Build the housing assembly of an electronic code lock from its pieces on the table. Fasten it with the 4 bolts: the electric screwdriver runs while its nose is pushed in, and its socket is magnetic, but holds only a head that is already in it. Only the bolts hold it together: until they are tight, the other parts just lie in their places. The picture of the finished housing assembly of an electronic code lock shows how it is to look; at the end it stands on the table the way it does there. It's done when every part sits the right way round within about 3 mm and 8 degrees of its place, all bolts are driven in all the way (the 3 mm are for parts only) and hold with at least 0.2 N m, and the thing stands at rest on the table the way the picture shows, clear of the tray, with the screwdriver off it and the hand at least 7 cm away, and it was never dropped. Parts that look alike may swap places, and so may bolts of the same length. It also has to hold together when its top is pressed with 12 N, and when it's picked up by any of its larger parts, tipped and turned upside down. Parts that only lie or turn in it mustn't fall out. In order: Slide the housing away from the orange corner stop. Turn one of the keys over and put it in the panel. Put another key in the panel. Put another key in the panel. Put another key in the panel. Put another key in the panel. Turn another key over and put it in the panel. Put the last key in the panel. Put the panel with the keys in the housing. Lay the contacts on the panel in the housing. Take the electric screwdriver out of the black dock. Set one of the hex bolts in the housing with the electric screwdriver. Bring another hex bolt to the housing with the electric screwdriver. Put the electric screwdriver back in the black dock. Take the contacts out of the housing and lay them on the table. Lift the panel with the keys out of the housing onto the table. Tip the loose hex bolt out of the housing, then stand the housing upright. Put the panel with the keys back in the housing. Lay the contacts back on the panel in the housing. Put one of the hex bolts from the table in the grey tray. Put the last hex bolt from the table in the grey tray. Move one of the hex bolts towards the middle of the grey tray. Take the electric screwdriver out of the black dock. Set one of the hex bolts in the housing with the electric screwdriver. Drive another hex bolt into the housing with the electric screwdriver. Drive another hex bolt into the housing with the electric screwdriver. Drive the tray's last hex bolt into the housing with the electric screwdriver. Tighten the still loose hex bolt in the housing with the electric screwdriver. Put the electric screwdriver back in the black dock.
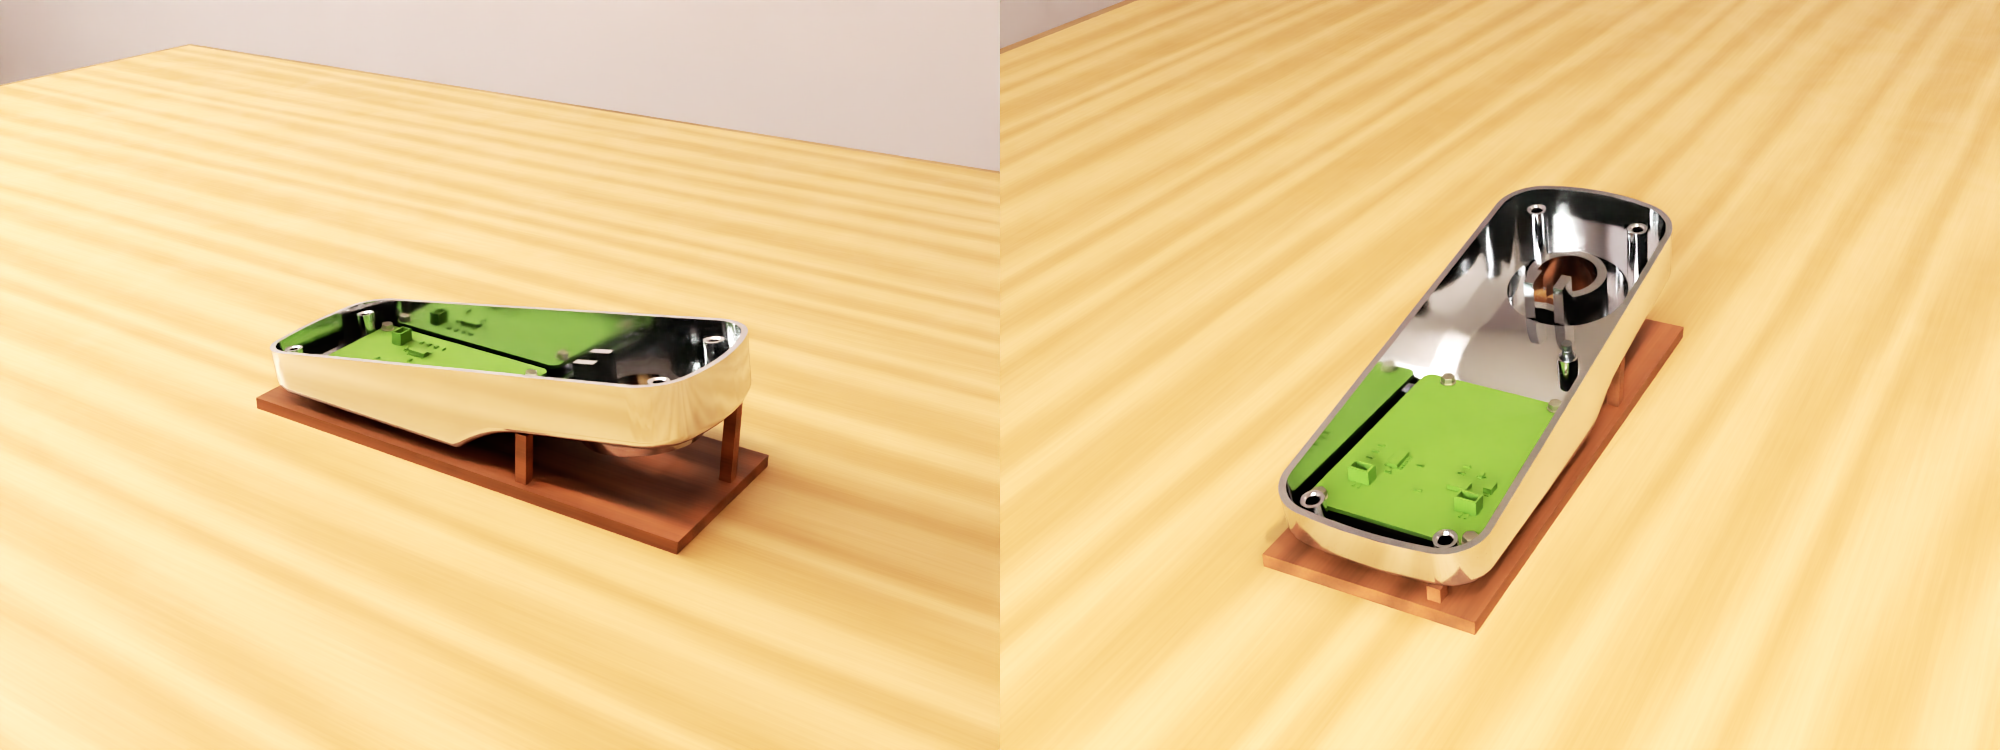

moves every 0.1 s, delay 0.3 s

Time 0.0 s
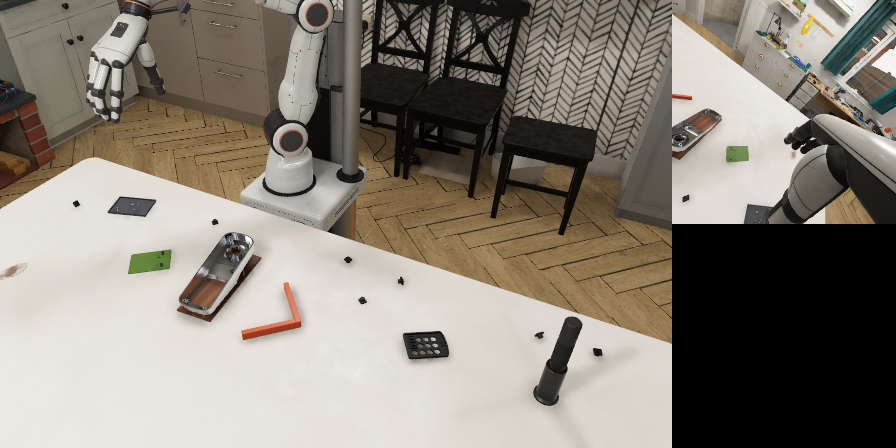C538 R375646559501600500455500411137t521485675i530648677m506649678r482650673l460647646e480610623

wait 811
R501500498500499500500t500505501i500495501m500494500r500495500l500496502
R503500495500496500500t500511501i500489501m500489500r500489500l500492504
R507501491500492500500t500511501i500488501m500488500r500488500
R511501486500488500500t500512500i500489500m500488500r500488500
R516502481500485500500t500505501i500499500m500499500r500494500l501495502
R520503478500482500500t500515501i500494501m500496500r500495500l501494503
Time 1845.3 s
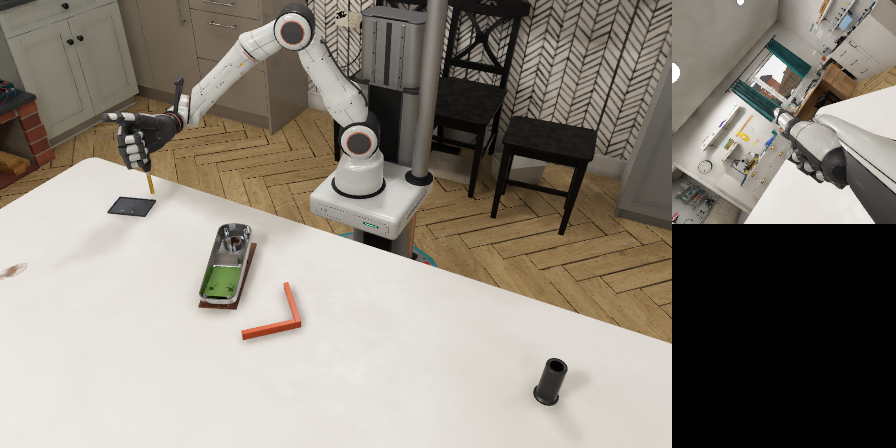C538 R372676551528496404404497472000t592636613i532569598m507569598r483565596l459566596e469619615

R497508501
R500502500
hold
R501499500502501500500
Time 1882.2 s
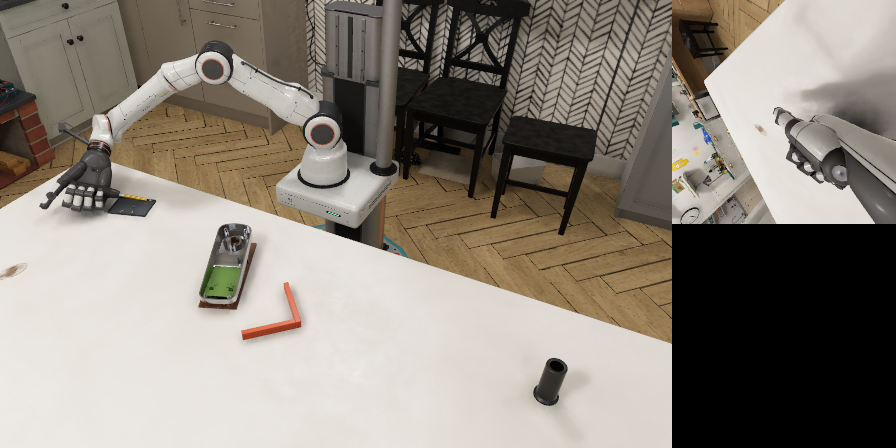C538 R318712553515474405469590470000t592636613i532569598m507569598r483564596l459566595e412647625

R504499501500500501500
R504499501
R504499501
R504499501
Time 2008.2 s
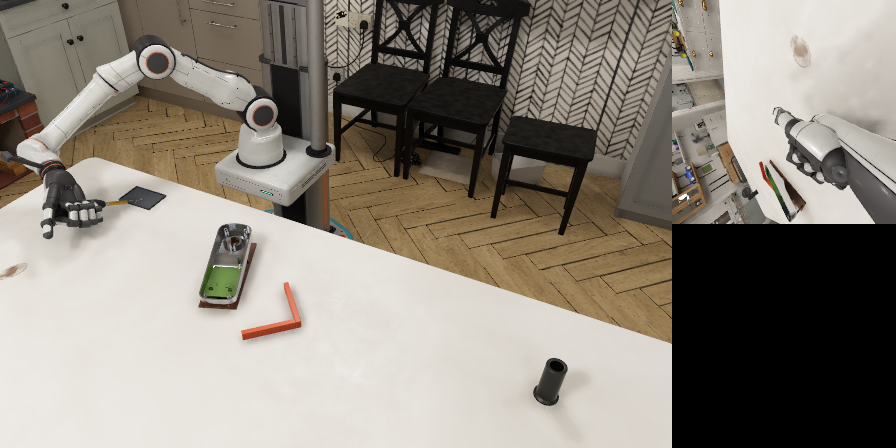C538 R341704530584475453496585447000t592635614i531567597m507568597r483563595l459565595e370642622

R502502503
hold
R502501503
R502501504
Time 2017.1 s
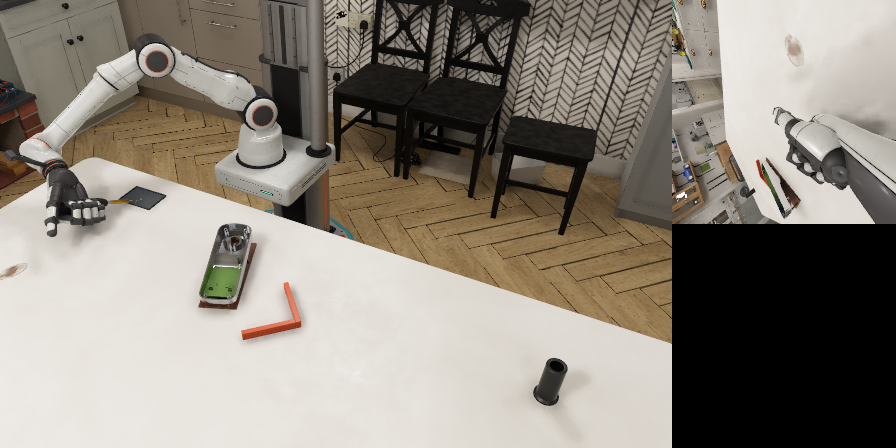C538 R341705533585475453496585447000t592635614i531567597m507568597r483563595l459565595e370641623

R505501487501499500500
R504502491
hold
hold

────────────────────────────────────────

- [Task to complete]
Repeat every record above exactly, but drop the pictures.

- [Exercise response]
Build the housing assembly of an electronic code lock from its pieces on the table. Fasten it with the 4 bolts: the electric screwdriver runs while its nose is pushed in, and its socket is magnetic, but holds only a head that is already in it. Only the bolts hold it together: until they are tight, the other parts just lie in their places. The picture of the finished housing assembly of an electronic code lock shows how it is to look; at the end it stands on the table the way it does there. It's done when every part sits the right way round within about 3 mm and 8 degrees of its place, all bolts are driven in all the way (the 3 mm are for parts only) and hold with at least 0.2 N m, and the thing stands at rest on the table the way the picture shows, clear of the tray, with the screwdriver off it and the hand at least 7 cm away, and it was never dropped. Parts that look alike may swap places, and so may bolts of the same length. It also has to hold together when its top is pressed with 12 N, and when it's picked up by any of its larger parts, tipped and turned upside down. Parts that only lie or turn in it mustn't fall out. In order: Slide the housing away from the orange corner stop. Turn one of the keys over and put it in the panel. Put another key in the panel. Put another key in the panel. Put another key in the panel. Put another key in the panel. Turn another key over and put it in the panel. Put the last key in the panel. Put the panel with the keys in the housing. Lay the contacts on the panel in the housing. Take the electric screwdriver out of the black dock. Set one of the hex bolts in the housing with the electric screwdriver. Bring another hex bolt to the housing with the electric screwdriver. Put the electric screwdriver back in the black dock. Take the contacts out of the housing and lay them on the table. Lift the panel with the keys out of the housing onto the table. Tip the loose hex bolt out of the housing, then stand the housing upright. Put the panel with the keys back in the housing. Lay the contacts back on the panel in the housing. Put one of the hex bolts from the table in the grey tray. Put the last hex bolt from the table in the grey tray. Move one of the hex bolts towards the middle of the grey tray. Take the electric screwdriver out of the black dock. Set one of the hex bolts in the housing with the electric screwdriver. Drive another hex bolt into the housing with the electric screwdriver. Drive another hex bolt into the housing with the electric screwdriver. Drive the tray's last hex bolt into the housing with the electric screwdriver. Tighten the still loose hex bolt in the housing with the electric screwdriver. Put the electric screwdriver back in the black dock.

moves every 0.1 s, delay 0.3 s

Time 0.0 s
C538 R375646559501600500455500411137t521485675i530648677m506649678r482650673l460647646e480610623

wait 811
R501500498500499500500t500505501i500495501m500494500r500495500l500496502
R503500495500496500500t500511501i500489501m500489500r500489500l500492504
R507501491500492500500t500511501i500488501m500488500r500488500
R511501486500488500500t500512500i500489500m500488500r500488500
R516502481500485500500t500505501i500499500m500499500r500494500l501495502
R520503478500482500500t500515501i500494501m500496500r500495500l501494503
Time 1845.3 s
C538 R372676551528496404404497472000t592636613i532569598m507569598r483565596l459566596e469619615

R497508501
R500502500
hold
R501499500502501500500
Time 1882.2 s
C538 R318712553515474405469590470000t592636613i532569598m507569598r483564596l459566595e412647625

R504499501500500501500
R504499501
R504499501
R504499501
Time 2008.2 s
C538 R341704530584475453496585447000t592635614i531567597m507568597r483563595l459565595e370642622

R502502503
hold
R502501503
R502501504
Time 2017.1 s
C538 R341705533585475453496585447000t592635614i531567597m507568597r483563595l459565595e370641623

R505501487501499500500
R504502491
hold
hold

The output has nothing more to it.